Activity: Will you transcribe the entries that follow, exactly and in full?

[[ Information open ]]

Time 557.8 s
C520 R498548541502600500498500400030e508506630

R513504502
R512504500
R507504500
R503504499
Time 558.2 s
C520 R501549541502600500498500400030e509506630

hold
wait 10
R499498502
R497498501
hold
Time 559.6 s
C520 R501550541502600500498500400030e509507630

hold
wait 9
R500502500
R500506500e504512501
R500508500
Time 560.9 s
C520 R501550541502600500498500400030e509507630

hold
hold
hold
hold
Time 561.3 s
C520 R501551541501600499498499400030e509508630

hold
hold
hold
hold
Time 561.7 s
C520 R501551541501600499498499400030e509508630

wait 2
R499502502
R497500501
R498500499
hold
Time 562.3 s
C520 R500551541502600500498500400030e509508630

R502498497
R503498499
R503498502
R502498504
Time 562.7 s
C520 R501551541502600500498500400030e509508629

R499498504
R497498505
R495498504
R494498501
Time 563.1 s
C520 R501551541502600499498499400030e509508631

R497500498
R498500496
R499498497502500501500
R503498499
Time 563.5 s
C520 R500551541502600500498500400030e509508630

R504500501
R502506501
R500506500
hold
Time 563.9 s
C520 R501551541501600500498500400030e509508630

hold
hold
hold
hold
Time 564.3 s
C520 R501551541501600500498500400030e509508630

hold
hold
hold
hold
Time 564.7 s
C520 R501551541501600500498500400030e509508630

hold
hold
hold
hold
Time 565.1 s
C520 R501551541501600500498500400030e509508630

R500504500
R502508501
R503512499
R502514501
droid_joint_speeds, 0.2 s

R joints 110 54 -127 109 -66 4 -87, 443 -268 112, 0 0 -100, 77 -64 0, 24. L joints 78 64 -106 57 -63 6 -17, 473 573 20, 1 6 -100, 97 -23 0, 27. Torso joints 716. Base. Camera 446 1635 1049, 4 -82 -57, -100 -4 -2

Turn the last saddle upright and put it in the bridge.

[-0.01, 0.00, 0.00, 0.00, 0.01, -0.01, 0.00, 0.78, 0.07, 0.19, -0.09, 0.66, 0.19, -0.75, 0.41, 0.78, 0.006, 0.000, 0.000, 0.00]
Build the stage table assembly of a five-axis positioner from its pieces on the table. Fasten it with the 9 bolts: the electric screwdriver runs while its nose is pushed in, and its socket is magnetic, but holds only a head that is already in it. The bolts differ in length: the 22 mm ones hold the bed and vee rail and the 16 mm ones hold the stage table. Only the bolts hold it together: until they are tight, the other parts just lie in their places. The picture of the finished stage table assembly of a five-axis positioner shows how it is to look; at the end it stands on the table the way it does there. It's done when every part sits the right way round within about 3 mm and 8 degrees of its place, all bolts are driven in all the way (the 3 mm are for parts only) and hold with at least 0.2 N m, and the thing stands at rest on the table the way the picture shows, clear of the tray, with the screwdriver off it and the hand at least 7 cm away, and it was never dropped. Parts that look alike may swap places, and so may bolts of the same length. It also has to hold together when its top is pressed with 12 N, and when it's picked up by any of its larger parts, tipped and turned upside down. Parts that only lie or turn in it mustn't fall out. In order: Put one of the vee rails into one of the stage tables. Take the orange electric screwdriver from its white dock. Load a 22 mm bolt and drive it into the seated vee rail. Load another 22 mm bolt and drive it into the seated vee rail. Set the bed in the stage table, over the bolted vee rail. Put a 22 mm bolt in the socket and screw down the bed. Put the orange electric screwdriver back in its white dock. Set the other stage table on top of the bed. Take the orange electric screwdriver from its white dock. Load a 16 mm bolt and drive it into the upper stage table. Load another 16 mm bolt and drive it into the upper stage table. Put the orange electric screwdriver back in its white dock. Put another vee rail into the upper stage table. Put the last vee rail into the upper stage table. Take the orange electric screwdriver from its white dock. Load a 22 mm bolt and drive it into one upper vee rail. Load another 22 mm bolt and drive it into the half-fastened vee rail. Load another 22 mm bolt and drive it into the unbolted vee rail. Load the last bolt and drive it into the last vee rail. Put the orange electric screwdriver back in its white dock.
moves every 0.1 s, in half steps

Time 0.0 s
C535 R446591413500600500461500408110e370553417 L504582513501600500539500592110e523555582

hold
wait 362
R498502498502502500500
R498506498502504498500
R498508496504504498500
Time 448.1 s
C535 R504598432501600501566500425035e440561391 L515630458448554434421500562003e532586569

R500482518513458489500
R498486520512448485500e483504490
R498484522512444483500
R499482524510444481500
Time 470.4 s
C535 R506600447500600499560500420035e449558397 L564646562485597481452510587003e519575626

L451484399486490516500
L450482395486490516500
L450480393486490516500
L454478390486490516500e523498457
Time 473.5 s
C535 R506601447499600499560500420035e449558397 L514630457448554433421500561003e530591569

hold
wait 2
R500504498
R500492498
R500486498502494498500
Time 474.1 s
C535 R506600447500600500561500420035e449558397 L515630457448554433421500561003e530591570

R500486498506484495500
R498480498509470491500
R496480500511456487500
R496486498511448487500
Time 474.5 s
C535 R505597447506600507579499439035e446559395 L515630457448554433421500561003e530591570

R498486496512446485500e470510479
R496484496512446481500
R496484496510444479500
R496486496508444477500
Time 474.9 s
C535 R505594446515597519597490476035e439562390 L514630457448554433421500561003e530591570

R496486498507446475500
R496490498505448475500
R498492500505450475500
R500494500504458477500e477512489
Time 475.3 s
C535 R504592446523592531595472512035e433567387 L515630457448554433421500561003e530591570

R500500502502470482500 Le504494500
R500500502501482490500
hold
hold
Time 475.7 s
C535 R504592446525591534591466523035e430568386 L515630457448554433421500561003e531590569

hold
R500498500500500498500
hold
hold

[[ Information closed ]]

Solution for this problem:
Time 557.8 s
C520 R498548541502600500498500400030e508506630

R513504502
R512504500
R507504500
R503504499
Time 558.2 s
C520 R501549541502600500498500400030e509506630

hold
wait 10
R499498502
R497498501
hold
Time 559.6 s
C520 R501550541502600500498500400030e509507630

hold
wait 9
R500502500
R500506500e504512501
R500508500
Time 560.9 s
C520 R501550541502600500498500400030e509507630

hold
hold
hold
hold
Time 561.3 s
C520 R501551541501600499498499400030e509508630

hold
hold
hold
hold
Time 561.7 s
C520 R501551541501600499498499400030e509508630

wait 2
R499502502
R497500501
R498500499
hold
Time 562.3 s
C520 R500551541502600500498500400030e509508630

R502498497
R503498499
R503498502
R502498504
Time 562.7 s
C520 R501551541502600500498500400030e509508629

R499498504
R497498505
R495498504
R494498501
Time 563.1 s
C520 R501551541502600499498499400030e509508631

R497500498
R498500496
R499498497502500501500
R503498499
Time 563.5 s
C520 R500551541502600500498500400030e509508630

R504500501
R502506501
R500506500
hold
Time 563.9 s
C520 R501551541501600500498500400030e509508630

hold
hold
hold
hold
Time 564.3 s
C520 R501551541501600500498500400030e509508630

hold
hold
hold
hold
Time 564.7 s
C520 R501551541501600500498500400030e509508630

hold
hold
hold
hold
Time 565.1 s
C520 R501551541501600500498500400030e509508630

R500504500
R502508501
R503512499
R502514501
droid_joint_speeds, 0.2 s

R joints 110 54 -127 109 -66 4 -87, 443 -268 112, 0 0 -100, 77 -64 0, 24. L joints 78 64 -106 57 -63 6 -17, 473 573 20, 1 6 -100, 97 -23 0, 27. Torso joints 716. Base. Camera 446 1635 1049, 4 -82 -57, -100 -4 -2

Turn the last saddle upright and put it in the bridge.

[-0.01, 0.00, 0.00, 0.00, 0.01, -0.01, 0.00, 0.78, 0.07, 0.19, -0.09, 0.66, 0.19, -0.75, 0.41, 0.78, 0.006, 0.000, 0.000, 0.00]
Build the stage table assembly of a five-axis positioner from its pieces on the table. Fasten it with the 9 bolts: the electric screwdriver runs while its nose is pushed in, and its socket is magnetic, but holds only a head that is already in it. The bolts differ in length: the 22 mm ones hold the bed and vee rail and the 16 mm ones hold the stage table. Only the bolts hold it together: until they are tight, the other parts just lie in their places. The picture of the finished stage table assembly of a five-axis positioner shows how it is to look; at the end it stands on the table the way it does there. It's done when every part sits the right way round within about 3 mm and 8 degrees of its place, all bolts are driven in all the way (the 3 mm are for parts only) and hold with at least 0.2 N m, and the thing stands at rest on the table the way the picture shows, clear of the tray, with the screwdriver off it and the hand at least 7 cm away, and it was never dropped. Parts that look alike may swap places, and so may bolts of the same length. It also has to hold together when its top is pressed with 12 N, and when it's picked up by any of its larger parts, tipped and turned upside down. Parts that only lie or turn in it mustn't fall out. In order: Put one of the vee rails into one of the stage tables. Take the orange electric screwdriver from its white dock. Load a 22 mm bolt and drive it into the seated vee rail. Load another 22 mm bolt and drive it into the seated vee rail. Set the bed in the stage table, over the bolted vee rail. Put a 22 mm bolt in the socket and screw down the bed. Put the orange electric screwdriver back in its white dock. Set the other stage table on top of the bed. Take the orange electric screwdriver from its white dock. Load a 16 mm bolt and drive it into the upper stage table. Load another 16 mm bolt and drive it into the upper stage table. Put the orange electric screwdriver back in its white dock. Put another vee rail into the upper stage table. Put the last vee rail into the upper stage table. Take the orange electric screwdriver from its white dock. Load a 22 mm bolt and drive it into one upper vee rail. Load another 22 mm bolt and drive it into the half-fastened vee rail. Load another 22 mm bolt and drive it into the unbolted vee rail. Load the last bolt and drive it into the last vee rail. Put the orange electric screwdriver back in its white dock.
moves every 0.1 s, in half steps

Time 0.0 s
C535 R446591413500600500461500408110e370553417 L504582513501600500539500592110e523555582

hold
wait 362
R498502498502502500500
R498506498502504498500
R498508496504504498500
Time 448.1 s
C535 R504598432501600501566500425035e440561391 L515630458448554434421500562003e532586569

R500482518513458489500
R498486520512448485500e483504490
R498484522512444483500
R499482524510444481500
Time 470.4 s
C535 R506600447500600499560500420035e449558397 L564646562485597481452510587003e519575626

L451484399486490516500
L450482395486490516500
L450480393486490516500
L454478390486490516500e523498457
Time 473.5 s
C535 R506601447499600499560500420035e449558397 L514630457448554433421500561003e530591569

hold
wait 2
R500504498
R500492498
R500486498502494498500
Time 474.1 s
C535 R506600447500600500561500420035e449558397 L515630457448554433421500561003e530591570

R500486498506484495500
R498480498509470491500
R496480500511456487500
R496486498511448487500
Time 474.5 s
C535 R505597447506600507579499439035e446559395 L515630457448554433421500561003e530591570

R498486496512446485500e470510479
R496484496512446481500
R496484496510444479500
R496486496508444477500
Time 474.9 s
C535 R505594446515597519597490476035e439562390 L514630457448554433421500561003e530591570

R496486498507446475500
R496490498505448475500
R498492500505450475500
R500494500504458477500e477512489
Time 475.3 s
C535 R504592446523592531595472512035e433567387 L515630457448554433421500561003e530591570

R500500502502470482500 Le504494500
R500500502501482490500
hold
hold
Time 475.7 s
C535 R504592446525591534591466523035e430568386 L515630457448554433421500561003e531590569

hold
R500498500500500498500
hold
hold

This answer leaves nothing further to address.